What My Dog Taught Me on a Sniffing Walk 🐕🦺

We have an almost 2½-year-old dog named Delaney that we adopted from the local humane society. I like to take her on many walks because she needs a good amount of exercise. She’s adopted, so we don’t fully know what she is, but mostly she is a Black Mouth Cur. Yes, that’s a real dog breed, even if most people haven’t heard of it. They’re southern farm dogs that are used to having jobs (she does carry my daughter’s lunchbox home from school) and doing a lot of active work, so I feel bad if I’m not taking her on a couple of longer walks every day.
Now, anyone who has ever walked with me knows I have what you might call an East Coast stride. What is that? It’s walking to your destination with a little urgency. I walk fast, and I definitely don’t like stopping. That’s the worst part.
Delaney’s walking style, on the other hand—even when it’s subzero—is more like
“What’s the rush? Ohhhh, did you smell that smell 20 yards in the other direction? Let’s go investigate that!”
Or let’s smell this large stick that we already smelled on our other two walks… just in case.
And of course this drives me nuts.
Ironically, my Instagram feed picked up on my frustration. I saw a post explaining that dogs actually tire themselves out more through sniffing than through running. Some studies suggest that about 15 minutes of intense sniffing can burn as much mental energy for a dog as a one-hour walk. It also lowers their cortisol and pulse.

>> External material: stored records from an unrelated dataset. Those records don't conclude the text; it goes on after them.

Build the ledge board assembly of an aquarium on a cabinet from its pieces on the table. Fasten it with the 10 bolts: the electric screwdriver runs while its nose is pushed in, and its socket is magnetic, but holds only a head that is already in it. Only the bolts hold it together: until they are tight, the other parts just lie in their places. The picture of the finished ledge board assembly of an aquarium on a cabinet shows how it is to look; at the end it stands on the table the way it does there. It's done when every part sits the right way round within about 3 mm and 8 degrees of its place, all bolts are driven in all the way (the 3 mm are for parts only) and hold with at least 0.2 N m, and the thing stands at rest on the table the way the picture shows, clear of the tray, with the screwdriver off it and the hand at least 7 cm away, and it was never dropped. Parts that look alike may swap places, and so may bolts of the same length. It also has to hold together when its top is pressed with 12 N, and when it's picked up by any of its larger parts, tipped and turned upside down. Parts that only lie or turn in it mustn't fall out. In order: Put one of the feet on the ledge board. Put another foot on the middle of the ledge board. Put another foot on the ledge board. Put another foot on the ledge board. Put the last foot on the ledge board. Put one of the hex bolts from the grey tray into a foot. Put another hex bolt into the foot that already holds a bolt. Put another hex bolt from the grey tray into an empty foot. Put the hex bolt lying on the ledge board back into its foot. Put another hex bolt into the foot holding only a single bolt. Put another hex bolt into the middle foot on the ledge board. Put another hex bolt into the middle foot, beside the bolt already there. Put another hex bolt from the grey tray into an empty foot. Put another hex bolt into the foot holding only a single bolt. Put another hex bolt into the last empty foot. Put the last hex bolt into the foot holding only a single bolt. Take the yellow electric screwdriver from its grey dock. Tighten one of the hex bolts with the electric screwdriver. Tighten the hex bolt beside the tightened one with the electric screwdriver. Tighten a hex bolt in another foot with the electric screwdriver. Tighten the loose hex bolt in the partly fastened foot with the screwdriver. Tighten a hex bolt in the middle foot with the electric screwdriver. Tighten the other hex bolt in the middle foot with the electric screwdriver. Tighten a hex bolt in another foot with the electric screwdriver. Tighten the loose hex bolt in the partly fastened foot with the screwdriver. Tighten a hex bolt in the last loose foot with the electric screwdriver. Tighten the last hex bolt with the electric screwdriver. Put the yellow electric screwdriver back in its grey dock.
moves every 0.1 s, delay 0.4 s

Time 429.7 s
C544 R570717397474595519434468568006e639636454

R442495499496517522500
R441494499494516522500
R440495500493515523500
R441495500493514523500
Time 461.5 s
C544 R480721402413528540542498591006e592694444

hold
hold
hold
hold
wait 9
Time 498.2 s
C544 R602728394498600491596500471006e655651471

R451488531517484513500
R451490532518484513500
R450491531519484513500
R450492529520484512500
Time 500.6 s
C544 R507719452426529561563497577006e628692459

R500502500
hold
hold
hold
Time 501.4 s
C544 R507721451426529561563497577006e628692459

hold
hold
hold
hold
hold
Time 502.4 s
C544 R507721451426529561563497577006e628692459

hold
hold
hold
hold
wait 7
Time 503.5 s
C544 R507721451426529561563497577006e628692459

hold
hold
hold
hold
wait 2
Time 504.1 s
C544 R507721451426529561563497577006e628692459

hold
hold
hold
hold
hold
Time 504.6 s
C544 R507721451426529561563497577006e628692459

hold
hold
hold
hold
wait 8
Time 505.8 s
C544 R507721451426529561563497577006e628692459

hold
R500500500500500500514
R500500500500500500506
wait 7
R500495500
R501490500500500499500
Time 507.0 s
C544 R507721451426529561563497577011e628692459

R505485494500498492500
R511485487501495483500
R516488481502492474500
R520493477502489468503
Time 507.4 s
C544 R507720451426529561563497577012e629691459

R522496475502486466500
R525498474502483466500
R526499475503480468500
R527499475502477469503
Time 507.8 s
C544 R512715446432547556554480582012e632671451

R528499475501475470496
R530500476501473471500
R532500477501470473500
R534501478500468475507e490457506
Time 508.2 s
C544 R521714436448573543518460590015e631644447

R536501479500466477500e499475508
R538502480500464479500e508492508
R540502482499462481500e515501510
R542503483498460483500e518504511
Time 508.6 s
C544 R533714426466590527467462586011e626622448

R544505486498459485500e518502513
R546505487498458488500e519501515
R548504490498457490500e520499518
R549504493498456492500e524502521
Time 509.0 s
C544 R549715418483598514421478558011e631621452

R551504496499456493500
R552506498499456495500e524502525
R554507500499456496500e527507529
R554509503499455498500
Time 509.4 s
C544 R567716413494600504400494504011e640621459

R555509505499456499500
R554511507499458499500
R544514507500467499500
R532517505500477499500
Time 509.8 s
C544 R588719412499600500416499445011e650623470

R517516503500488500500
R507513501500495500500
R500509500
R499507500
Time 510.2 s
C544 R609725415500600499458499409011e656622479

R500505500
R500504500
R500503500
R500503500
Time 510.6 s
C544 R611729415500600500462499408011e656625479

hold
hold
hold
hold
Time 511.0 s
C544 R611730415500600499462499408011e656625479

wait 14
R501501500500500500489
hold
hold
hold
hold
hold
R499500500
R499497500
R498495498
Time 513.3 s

But when we constantly pull them away because we want to keep moving, we’re actually denying them one of their primary biological drives. It spikes their cortisol and frustration and can lead to more hyperactivity.
That made me rethink the way I was approaching our walks.
It forced me to slow down and let Delaney take more of the lead. I was trying to get to a place she wasn’t ready to go to yet. There was work to be done where we were standing. She needed to process what was here and who had been here.
To her, the walk wasn’t about getting back to the house in a certain amount of time.
It was about what happened along the way.
We had different objectives, and I was forcing mine on her because, in my mind, exercise meant movement.
But maybe exercise for her meant exploration.
That realization made me think about the work coaches do with clients and supervisors do with the people they lead.
One thing you learn early in coaching is that the client leads the process. You are in a support role. You help guide, but you don’t steer.
I often tell people that the moment you take the microphone away from your employee or your client, you’ve made the conversation about you instead of them.
Delaney’s job is to sniff and explore.
My job is to guide. To keep her safe. To occasionally lead her to places her nose never would have taken her on its own.
But the pace of discovery?
That belongs to her.
And it’s the same when you’re supporting clients, employees, or athletes. Your role isn’t to rush them toward your destination. It’s to create the conditions where they can explore, test ideas, and learn in a space that feels safe.
Sometimes that means letting them wander a little.
Sometimes it means stepping in when they start heading toward the road.
But most of the time it means trusting the process and letting them follow what matters to them.
Because helping people grow isn’t about dragging them somewhere faster.
Sometimes it’s about being patient enough to let them “sniff” their way there.